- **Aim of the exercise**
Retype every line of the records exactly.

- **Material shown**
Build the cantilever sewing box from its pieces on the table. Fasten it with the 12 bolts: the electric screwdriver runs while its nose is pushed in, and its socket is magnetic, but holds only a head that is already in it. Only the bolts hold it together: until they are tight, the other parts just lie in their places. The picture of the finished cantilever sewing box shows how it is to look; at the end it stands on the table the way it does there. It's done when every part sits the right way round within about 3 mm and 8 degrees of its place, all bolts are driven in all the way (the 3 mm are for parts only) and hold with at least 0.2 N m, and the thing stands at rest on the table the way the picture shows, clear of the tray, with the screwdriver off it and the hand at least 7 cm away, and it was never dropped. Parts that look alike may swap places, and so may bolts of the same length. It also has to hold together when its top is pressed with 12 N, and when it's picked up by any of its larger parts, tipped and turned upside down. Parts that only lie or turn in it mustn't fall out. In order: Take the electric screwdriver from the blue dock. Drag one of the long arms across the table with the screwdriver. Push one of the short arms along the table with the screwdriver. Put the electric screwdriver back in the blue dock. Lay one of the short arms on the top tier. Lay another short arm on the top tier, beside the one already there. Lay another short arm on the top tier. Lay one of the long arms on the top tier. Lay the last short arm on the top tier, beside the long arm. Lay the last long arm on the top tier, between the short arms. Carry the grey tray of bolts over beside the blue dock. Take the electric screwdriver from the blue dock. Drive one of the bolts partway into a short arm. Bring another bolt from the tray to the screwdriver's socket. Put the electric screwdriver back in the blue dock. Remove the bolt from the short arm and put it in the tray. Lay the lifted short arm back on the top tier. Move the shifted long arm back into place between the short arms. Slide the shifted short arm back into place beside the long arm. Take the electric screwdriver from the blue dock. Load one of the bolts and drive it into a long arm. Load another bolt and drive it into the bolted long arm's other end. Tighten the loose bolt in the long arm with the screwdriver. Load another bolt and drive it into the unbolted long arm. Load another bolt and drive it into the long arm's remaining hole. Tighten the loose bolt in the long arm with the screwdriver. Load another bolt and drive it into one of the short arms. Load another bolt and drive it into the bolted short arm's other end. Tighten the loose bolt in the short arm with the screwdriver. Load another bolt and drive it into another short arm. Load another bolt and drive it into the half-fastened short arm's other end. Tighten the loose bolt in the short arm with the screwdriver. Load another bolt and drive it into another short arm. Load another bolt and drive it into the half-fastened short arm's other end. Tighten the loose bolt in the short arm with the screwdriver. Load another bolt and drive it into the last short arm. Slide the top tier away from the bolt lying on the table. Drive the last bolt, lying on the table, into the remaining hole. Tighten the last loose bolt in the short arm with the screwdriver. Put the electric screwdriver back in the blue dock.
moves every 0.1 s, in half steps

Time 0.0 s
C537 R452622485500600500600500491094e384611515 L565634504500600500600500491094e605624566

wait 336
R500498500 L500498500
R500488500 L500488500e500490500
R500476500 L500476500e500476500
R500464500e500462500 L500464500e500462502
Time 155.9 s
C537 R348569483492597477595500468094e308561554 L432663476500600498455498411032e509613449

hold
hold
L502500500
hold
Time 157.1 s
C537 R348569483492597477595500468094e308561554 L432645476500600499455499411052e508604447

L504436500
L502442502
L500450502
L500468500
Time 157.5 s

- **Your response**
Build the cantilever sewing box from its pieces on the table. Fasten it with the 12 bolts: the electric screwdriver runs while its nose is pushed in, and its socket is magnetic, but holds only a head that is already in it. Only the bolts hold it together: until they are tight, the other parts just lie in their places. The picture of the finished cantilever sewing box shows how it is to look; at the end it stands on the table the way it does there. It's done when every part sits the right way round within about 3 mm and 8 degrees of its place, all bolts are driven in all the way (the 3 mm are for parts only) and hold with at least 0.2 N m, and the thing stands at rest on the table the way the picture shows, clear of the tray, with the screwdriver off it and the hand at least 7 cm away, and it was never dropped. Parts that look alike may swap places, and so may bolts of the same length. It also has to hold together when its top is pressed with 12 N, and when it's picked up by any of its larger parts, tipped and turned upside down. Parts that only lie or turn in it mustn't fall out. In order: Take the electric screwdriver from the blue dock. Drag one of the long arms across the table with the screwdriver. Push one of the short arms along the table with the screwdriver. Put the electric screwdriver back in the blue dock. Lay one of the short arms on the top tier. Lay another short arm on the top tier, beside the one already there. Lay another short arm on the top tier. Lay one of the long arms on the top tier. Lay the last short arm on the top tier, beside the long arm. Lay the last long arm on the top tier, between the short arms. Carry the grey tray of bolts over beside the blue dock. Take the electric screwdriver from the blue dock. Drive one of the bolts partway into a short arm. Bring another bolt from the tray to the screwdriver's socket. Put the electric screwdriver back in the blue dock. Remove the bolt from the short arm and put it in the tray. Lay the lifted short arm back on the top tier. Move the shifted long arm back into place between the short arms. Slide the shifted short arm back into place beside the long arm. Take the electric screwdriver from the blue dock. Load one of the bolts and drive it into a long arm. Load another bolt and drive it into the bolted long arm's other end. Tighten the loose bolt in the long arm with the screwdriver. Load another bolt and drive it into the unbolted long arm. Load another bolt and drive it into the long arm's remaining hole. Tighten the loose bolt in the long arm with the screwdriver. Load another bolt and drive it into one of the short arms. Load another bolt and drive it into the bolted short arm's other end. Tighten the loose bolt in the short arm with the screwdriver. Load another bolt and drive it into another short arm. Load another bolt and drive it into the half-fastened short arm's other end. Tighten the loose bolt in the short arm with the screwdriver. Load another bolt and drive it into another short arm. Load another bolt and drive it into the half-fastened short arm's other end. Tighten the loose bolt in the short arm with the screwdriver. Load another bolt and drive it into the last short arm. Slide the top tier away from the bolt lying on the table. Drive the last bolt, lying on the table, into the remaining hole. Tighten the last loose bolt in the short arm with the screwdriver. Put the electric screwdriver back in the blue dock.
moves every 0.1 s, in half steps

Time 0.0 s
C537 R452622485500600500600500491094e384611515 L565634504500600500600500491094e605624566

wait 336
R500498500 L500498500
R500488500 L500488500e500490500
R500476500 L500476500e500476500
R500464500e500462500 L500464500e500462502
Time 155.9 s
C537 R348569483492597477595500468094e308561554 L432663476500600498455498411032e509613449

hold
hold
L502500500
hold
Time 157.1 s
C537 R348569483492597477595500468094e308561554 L432645476500600499455499411052e508604447

L504436500
L502442502
L500450502
L500468500
Time 157.5 s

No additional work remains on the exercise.